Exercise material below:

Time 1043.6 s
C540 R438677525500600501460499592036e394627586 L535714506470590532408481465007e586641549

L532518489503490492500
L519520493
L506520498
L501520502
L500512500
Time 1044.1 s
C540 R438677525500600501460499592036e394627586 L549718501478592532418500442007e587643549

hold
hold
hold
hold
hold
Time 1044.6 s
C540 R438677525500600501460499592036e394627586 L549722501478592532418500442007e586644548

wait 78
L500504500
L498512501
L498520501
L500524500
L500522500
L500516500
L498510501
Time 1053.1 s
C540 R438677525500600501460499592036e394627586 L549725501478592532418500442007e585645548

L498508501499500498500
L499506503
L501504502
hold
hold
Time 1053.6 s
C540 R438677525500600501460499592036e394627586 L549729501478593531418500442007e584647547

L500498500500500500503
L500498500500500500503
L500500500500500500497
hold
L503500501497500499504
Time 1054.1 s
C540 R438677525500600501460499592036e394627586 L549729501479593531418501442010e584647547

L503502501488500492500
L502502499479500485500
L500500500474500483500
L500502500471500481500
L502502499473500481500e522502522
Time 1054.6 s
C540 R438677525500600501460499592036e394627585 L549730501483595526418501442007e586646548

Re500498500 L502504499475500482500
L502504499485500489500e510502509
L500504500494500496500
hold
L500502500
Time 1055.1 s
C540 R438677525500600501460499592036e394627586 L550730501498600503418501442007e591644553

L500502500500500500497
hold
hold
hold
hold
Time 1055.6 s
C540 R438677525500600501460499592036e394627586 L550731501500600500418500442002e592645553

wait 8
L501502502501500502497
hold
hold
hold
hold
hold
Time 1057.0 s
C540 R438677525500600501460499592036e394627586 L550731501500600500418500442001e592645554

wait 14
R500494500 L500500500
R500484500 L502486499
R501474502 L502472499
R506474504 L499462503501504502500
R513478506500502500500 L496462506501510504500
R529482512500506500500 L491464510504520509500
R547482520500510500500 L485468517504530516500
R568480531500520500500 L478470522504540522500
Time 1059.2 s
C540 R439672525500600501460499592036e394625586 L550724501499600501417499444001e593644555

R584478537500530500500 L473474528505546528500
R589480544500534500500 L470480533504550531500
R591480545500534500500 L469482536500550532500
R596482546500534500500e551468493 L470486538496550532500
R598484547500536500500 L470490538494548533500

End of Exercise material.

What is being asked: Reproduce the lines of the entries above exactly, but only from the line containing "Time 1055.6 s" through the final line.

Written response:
Time 1055.6 s
C540 R438677525500600501460499592036e394627586 L550731501500600500418500442002e592645553

wait 8
L501502502501500502497
hold
hold
hold
hold
hold
Time 1057.0 s
C540 R438677525500600501460499592036e394627586 L550731501500600500418500442001e592645554

wait 14
R500494500 L500500500
R500484500 L502486499
R501474502 L502472499
R506474504 L499462503501504502500
R513478506500502500500 L496462506501510504500
R529482512500506500500 L491464510504520509500
R547482520500510500500 L485468517504530516500
R568480531500520500500 L478470522504540522500
Time 1059.2 s
C540 R439672525500600501460499592036e394625586 L550724501499600501417499444001e593644555

R584478537500530500500 L473474528505546528500
R589480544500534500500 L470480533504550531500
R591480545500534500500 L469482536500550532500
R596482546500534500500e551468493 L470486538496550532500
R598484547500536500500 L470490538494548533500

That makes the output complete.